With deepfake and spoofing attacks becoming more widespread, being able to detect whether an identity is fake or real has become critical. In this regard, AI can play a key role.
With deepfake and spoofing attacks
becoming more widespread, being able to detect whether an identity is fake or real has become critical. In this regard, AI can play a key role. This article explores how AI can be used as a countermeasure against deepfake and spoofing attacks.
Increasingly, access control systems, especially those based on biometrics such as face and voice, have become targets of deepfake and spoofing attacks, which fool the system with faked identities. Such attacks are now easier to execute thanks to generative AI and related technologies. Against this backdrop, it has become imperative for biometrics solutions providers to harden their systems against these attacks.

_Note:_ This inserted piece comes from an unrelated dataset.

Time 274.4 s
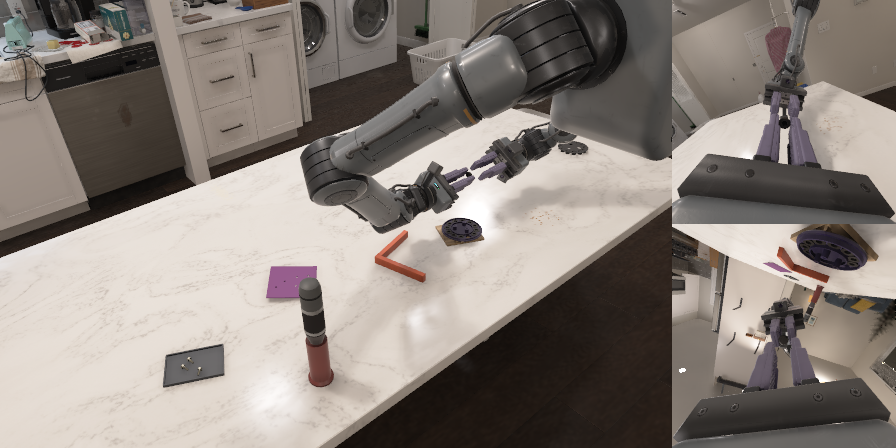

“As deepfake and spoofing threats grow, solutions providers have a responsibility to integrate anti-spoofing and deepfake detection capabilities directly into their systems. Failing to do so undermines user trust and system integrity. Detection mechanisms should no longer be optional add-ons – they must become standard components of modern access control technologies,” said Jeanne August, Business Development Executive at BioID.
How AI can help
That said, detecting whether an identity is real or a deepfake/spoofing attempt has become all the more important. Luckily, AI can help in this regard. According to August, below are how AI can play a central role in spoofing and deepfake detection:
- Liveness detection: Uses AI to check for real-time biological indicators to ensure the subject is live and not a video or mask;
- Deepfake artifact detection: AI models (often convolutional neural networks or transformers) are trained on datasets of real vs. deepfake samples to spot telltale signs like unnatural lighting/shadows, inconsistent eye movement, pixel-level anomalies and frame jitter or inconsistencies in lip sync;
- Voice anti-spoofing: AI detects anomalies in vocal patterns, frequency artifacts, or lack of natural breath/noise, which are often found in synthesized audio;
- Challenge-response systems: The system asks users to perform randomized actions (for example smile, turn head, say a phrase), which are difficult to fake in real time using deepfake media.
Countering deepfakes with AI
Indeed, realizing how powerful AI can be in countering deepfakes and spoofing attacks, solutions providers have rolled out AI technologies to protect users against these threats.
“At CYFIRMA, we’ve developed an AI-powered detection engine that combines liveness analysis, behavioral biometrics, and multi-modal verification to identify and block deepfakes and spoofing attempts. Our solution leverages advanced AI techniques – CNNs for facial and fingerprint spoof detection, RNNs for voice anomaly analysis, and GANs for adversarial training. The engine continuously learns and adapts to new attack patterns,” said Kumar Ritesh, Founder and CEO of CYFIRMA.
“At Sensity, we build advanced deepfake and spoofing detection technology that helps organizations verify the authenticity of visual and audio data. Our system uses an AI-powered multi-layered forensic approach, combining pixel-level forensic analysis, audio forensics, temporal consistency checks and file metadata forensics,” said Francesco Cavalli, Co-Founder, COO and Head of Threat Intelligence at Sensity AI.
Biometrics solutions providers, meanwhile, have also enhanced their systems with AI-based deepfake/spoofing detection features. IDEMIA, for example, employs advanced liveness detection and AI-based presentation attack detection (PAD) engines as part of their biometric authentication algorithm and framework. “These systems analyze multimodal cues – such as cross model consistency check, 3D facial topology, reflectance properties, and analyzing various digital traces left by deepfake generation processes and detecting inconsistencies that are hard for synthetic media to mimic, helping to differentiate genuine biometric traits from spoofed inputs,” said Alex Tan, Region Sales Head for ASEAN and East Asia at IDEMIA.
Suprema also employs cutting-edge spoofing-detection technologies in their biometrics solutions. “Suprema facial authentication technology has passed the ISO/IEC 30107-3 PAD test, administered by iBeta, confirming its resilience against facial spoofing attempts,” said Hanchul Kim, CEO of Suprema, adding their fingerprint recognition technology also incorporates deep learning and advanced anti-spoofing technology to detect fake fingerprints.
“The Live Finger Detection (LFD) technology effectively identifies fake fingerprints made from materials like rubber, paper, film, clay, and silicone by analyzing unnatural features and inconsistencies. Additionally, Suprema's fingerprint recognition technology has received Grade 1 certification in the "Fingerprint Recognition Performance Test" conducted by the Korea National Biometric Test Center (K-NBTC) … which issues certificates only when the performance test standards and procedures recommended by international organizations such as ISO/IEC and JTC1/SC37 are met,” Kim said.